In line 5, the return is part of a function. In line 8, I expect return in exec ('return...') to be a part of a function.

maxIndex = 2

import sympy

from sympy import symbols, latex

def get_a1():

    return a1

def get_a2():

    strSym = 'return a2'

    exec(strSym)

def get_a (j):

    strSym = 'return a' + str(j)

    exec(strSym)

lam = symbols('\\lambda')

for ind in range(1,maxIndex+1):

    strSym = 'a' + str(ind) + ' = symbols(\'a_' + str(ind) + '\')'

    exec(strSym)

#a1 = symbols('a_1')

#a2 = symbols('a_2')

print(latex(get_a1()))

#print(latex(get_a2())) # causes 'return' outside function (<string>, line 1)

exp = 3*get_a(1) + 5*get_a(2)*lam**2 # causes 'return' outside function (<string>, line 1)

print(latex(exp))

print('end testSym')

[Thomas Ligon]

Now I see a solution: forget the function and create the expression exp using string manipulation and exec, something like

strExp = 'complex string'

strSym = 'exp = ' + strExp

exec(strSym)

[Aaron Meurer]

You can't use exec() to do a return statement for a function that is
not also part of the string. What you want is eval(), which evaluates
an expression and returns it, like

return eval(string)

However, you should consider just using sympify() or parse_expr() if
you are evaluating strings to SymPy expressions, as they are designed
for that and will give you things like automatically defining the
symbols.

Actually, for what you've shown, I don't see the need to use exec() or
eval() at all. You can just create the symbols from the strings, like
Symbol('a' + str(j)). Symbols are completely defined by name, so if
two symbols have the same name, they will be equal.

Aaron Meurer

> To view this discussion on the web visit https://groups.google.com/d/msgid/sympy/00d00ac2-7b0c-4ac1-b81a-dcc9f7956572n%40googlegroups.com.

[Thomas Ligon]

Thanks again for the very valuable help. I think I am getting very close to a good solution, but I must still have a bug in there.

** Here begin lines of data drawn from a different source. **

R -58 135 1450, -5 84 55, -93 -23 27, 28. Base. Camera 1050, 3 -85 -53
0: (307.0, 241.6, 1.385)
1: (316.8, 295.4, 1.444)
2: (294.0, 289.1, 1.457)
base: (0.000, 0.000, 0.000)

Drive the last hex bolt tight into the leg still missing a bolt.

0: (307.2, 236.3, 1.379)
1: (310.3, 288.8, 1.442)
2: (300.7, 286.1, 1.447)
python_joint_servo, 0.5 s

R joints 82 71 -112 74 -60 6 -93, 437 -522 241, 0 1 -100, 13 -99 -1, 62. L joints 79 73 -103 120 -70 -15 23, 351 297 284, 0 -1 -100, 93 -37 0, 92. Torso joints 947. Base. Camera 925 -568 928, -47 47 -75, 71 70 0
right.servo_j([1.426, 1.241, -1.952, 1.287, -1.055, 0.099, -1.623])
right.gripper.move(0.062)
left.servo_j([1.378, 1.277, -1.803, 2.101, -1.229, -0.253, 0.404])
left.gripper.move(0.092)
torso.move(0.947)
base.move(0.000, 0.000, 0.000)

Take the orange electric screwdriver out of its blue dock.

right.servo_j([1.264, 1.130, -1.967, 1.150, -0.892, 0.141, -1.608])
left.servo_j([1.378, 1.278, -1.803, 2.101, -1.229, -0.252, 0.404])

First, just a small piece of background: I am using some symbols like

Round1 = symbols('\\(1\\)')

Round1Bar = symbols('\\Bar{\\(1\\)}')

In other words, a "1" in parentheses and the same thing with a bar over it, plus some using square brackets. These were defined and used in two papers I am referring to, published in 1854 and 1896, both by famous mathematicians. One version of my code used something like E_1 instead, but this time I chose to stick to the old symbols, even though they are not typical today, since they could be confused with normal parentheses.

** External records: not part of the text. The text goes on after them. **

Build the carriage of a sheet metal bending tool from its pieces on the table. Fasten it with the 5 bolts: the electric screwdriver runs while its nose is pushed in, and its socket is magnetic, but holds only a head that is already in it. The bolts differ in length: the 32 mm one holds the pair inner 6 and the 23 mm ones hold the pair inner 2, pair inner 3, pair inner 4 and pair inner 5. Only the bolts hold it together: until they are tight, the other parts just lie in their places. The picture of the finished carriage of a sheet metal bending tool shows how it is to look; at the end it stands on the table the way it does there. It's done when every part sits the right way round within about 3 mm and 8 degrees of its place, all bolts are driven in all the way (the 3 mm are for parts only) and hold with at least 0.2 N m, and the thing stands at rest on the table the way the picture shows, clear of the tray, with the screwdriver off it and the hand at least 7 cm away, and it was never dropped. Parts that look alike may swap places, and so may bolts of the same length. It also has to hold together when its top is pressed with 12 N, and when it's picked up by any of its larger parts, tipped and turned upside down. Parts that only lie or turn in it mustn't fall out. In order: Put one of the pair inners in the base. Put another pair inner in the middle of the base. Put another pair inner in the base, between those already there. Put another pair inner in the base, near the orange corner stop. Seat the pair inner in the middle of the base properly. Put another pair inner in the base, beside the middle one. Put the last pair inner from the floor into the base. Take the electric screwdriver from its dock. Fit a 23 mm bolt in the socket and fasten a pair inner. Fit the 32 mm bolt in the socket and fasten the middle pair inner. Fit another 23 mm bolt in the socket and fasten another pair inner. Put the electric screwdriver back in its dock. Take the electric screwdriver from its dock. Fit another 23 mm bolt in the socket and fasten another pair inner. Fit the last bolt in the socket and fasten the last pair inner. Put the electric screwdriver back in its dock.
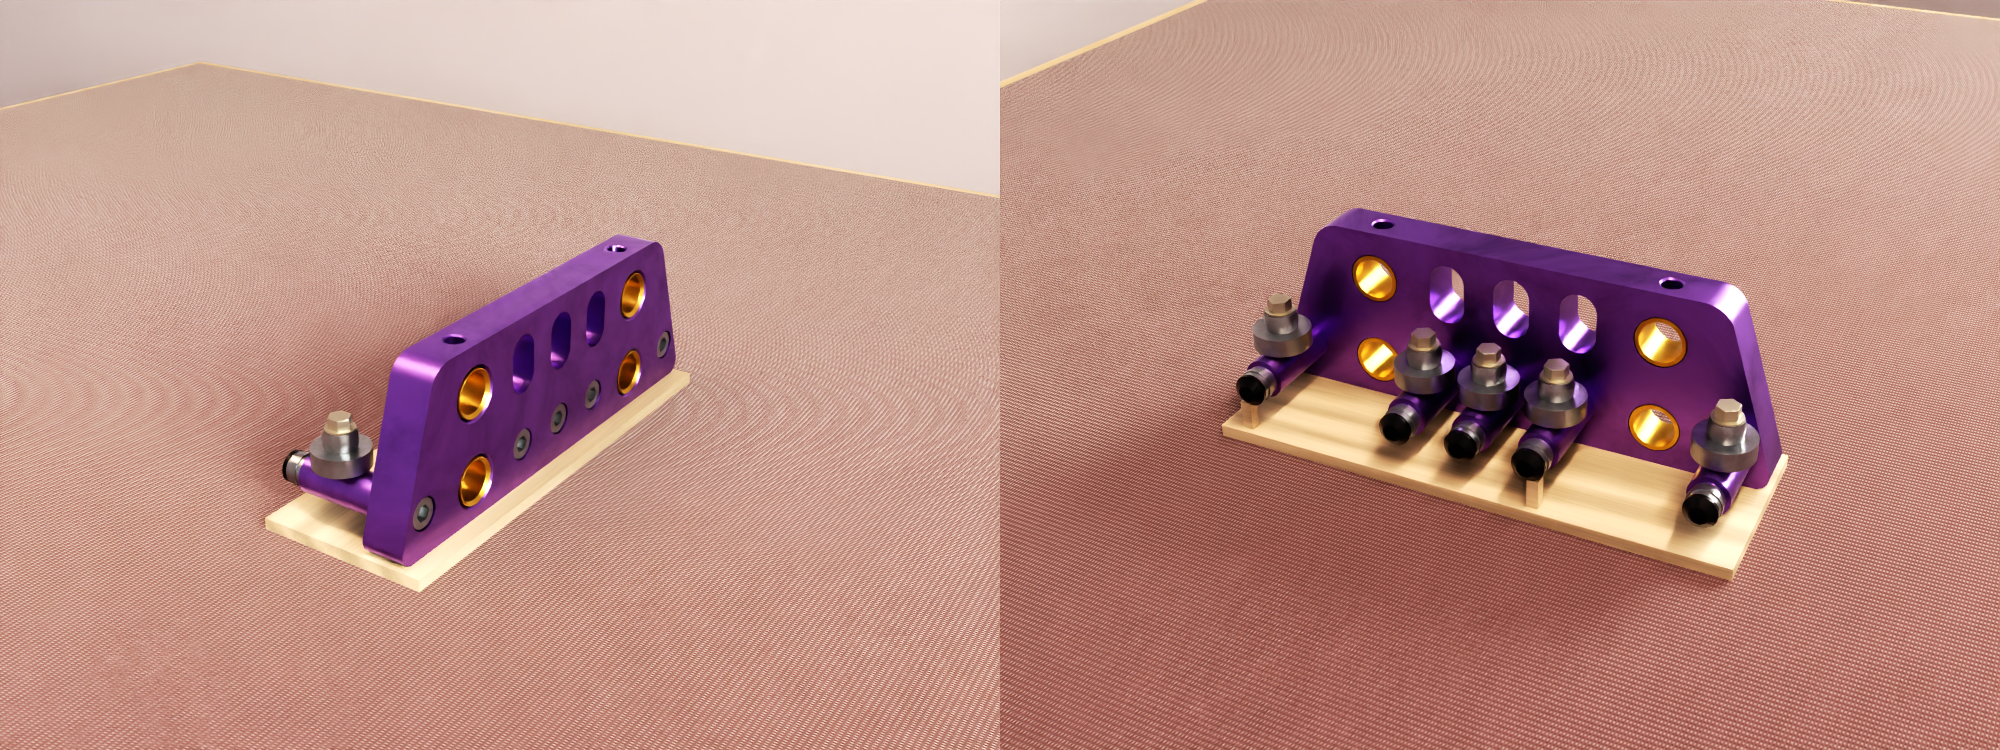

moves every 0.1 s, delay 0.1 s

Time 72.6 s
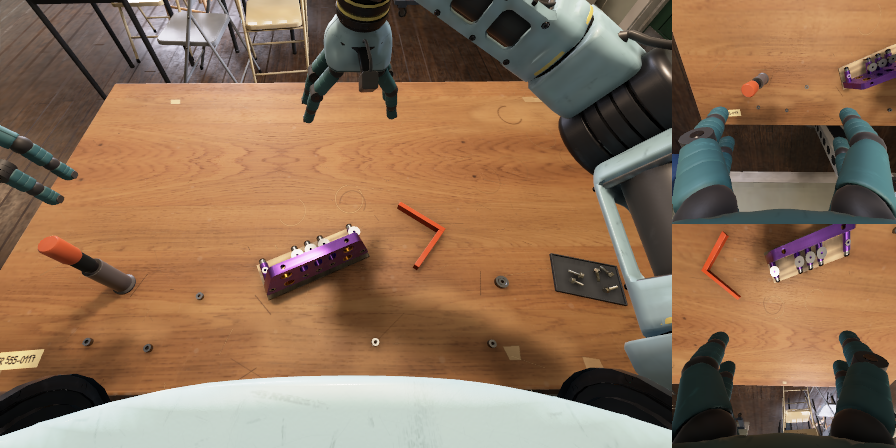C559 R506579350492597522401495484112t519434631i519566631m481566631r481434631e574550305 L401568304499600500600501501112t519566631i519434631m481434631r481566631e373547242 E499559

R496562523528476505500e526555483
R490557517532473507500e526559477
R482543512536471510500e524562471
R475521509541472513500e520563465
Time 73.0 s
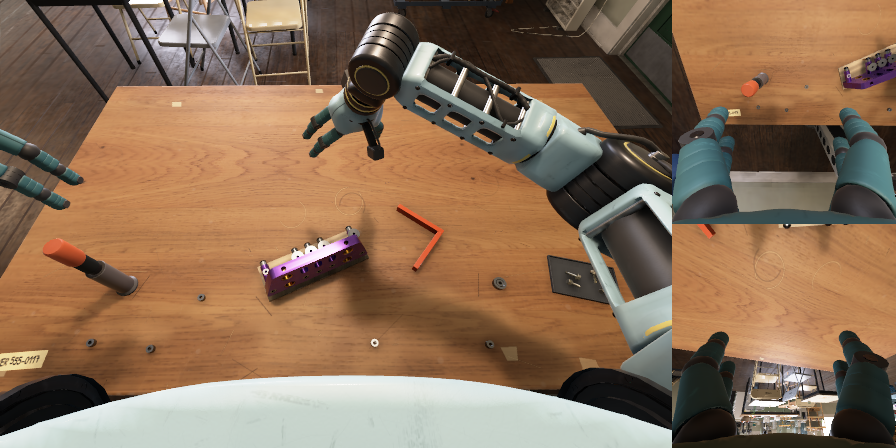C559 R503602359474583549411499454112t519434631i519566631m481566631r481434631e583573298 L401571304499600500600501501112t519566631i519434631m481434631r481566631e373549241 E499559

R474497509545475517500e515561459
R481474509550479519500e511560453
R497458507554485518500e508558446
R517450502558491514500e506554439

Now, I have working code that has a hard-coded limit on the number of symbols and I need to upgrade it so that it can handle an undetermined (perhaps large) number of symbols. When creating expressions, I am using functions like this one:

 def getRoundjBar (j):

    strJ = str(abs(j))

    if j < 0:

        strJ = 'm' + strJ

    strSym = 'Round' + strJ + 'Bar'

    return parse_expr(strSym)

and here is some test code showing it in action:

ret1 = getRoundjBar(1)

print(ret1)

print(latex(ret1))

I can see that it is important for me to understand the type of the variable and, fortunately, the "Locals" window in my debugger shows that ret1 contains the value Round1Bar and has type Symbol. Good, that makes almost everything work well, but

print(latex(ret1)) 

produces

\bar{Round1}

where it should produce
\\bar{\(1\)} 

[Aaron Meurer]

I think Round as a shortcut for putting parentheses around something
is not implemented in the LaTeX printer. I've never seen that before,
but if it is common, we can add it. Otherwise, if you need custom
LaTeX in your symbol names you should just use it directly in the
symbol name.

Aaron Meurer

> To view this discussion on the web visit https://groups.google.com/d/msgid/sympy/24d5bbe0-8388-4564-ad2f-10fa6412c94bn%40googlegroups.com.

[Thomas Ligon]

Hi Aaron,

this remark really throws me off. I certainly didn't think that Round was a shortcut for anything. Here is how I understood Sympy:

When I write

Round1 = symbols('\\(1\\)') 

then I assume that the right-hand side is the form used by Sympy for printout, especially for print(latex(...)), and the left-hand side is just a name that I invent, meaning that Round is my way of remembering what it is, and the name should avoid special characters that I want in the printout, such as parentheses and minus signs, because they cause unwanted things to happen in an expression. By the way, that is why I have a Roundm2 = symbols('\\(-2\\)')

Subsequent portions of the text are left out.